今日からリンティア姫付きの侍女となるという話にも驚いていたのだが、まさか初日からキース・クレイドと対面するとは、なんと運のいいことだろう。
「よかったわねぇ…。口をきける身分になるとは思ってなかったよねぇ…」
アンナは呆然としつつ呟く。ミーナの盛り上がりに、少し置いていかれている様子である。思い出したように止まっていた手を動かし、皿を洗い始める。
「どうしよう!アーロンなんか目じゃないんだけど!」
ミーナはまだ興奮状態だ。こっそり失礼なことを言っている。
「比べちゃ可哀想でしょぉ~」
そう返すアンナの発言も同じく失礼なのだが、一応彼女としてはアーロンの味方をした気になっている。
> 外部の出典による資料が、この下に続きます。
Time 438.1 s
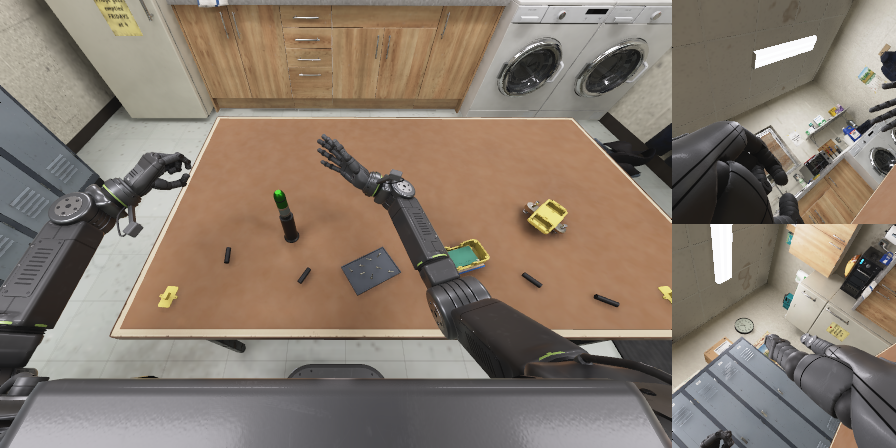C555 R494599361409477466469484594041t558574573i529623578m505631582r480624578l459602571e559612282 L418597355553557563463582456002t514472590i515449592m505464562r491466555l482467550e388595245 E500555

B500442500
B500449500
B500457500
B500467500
「だいたい比べる段階じゃないわよ。別に恋人になって下さいって言われたわけじゃないし」
ミーナはちょっと不満気に顔をしかめる。
「でも、私のこと可愛いって言ってくれたもん」
「へーえ」
誰にでも言うに違いないと思いながら、アンナは適当な相槌を打つ。
「じゃ、どうするの?アーロンとはさよなら?」
アンナの質問にミーナはちょっと考えるように視線を上へ向けた。本気で考えているらしい。アンナは思わずアーロンに同情した。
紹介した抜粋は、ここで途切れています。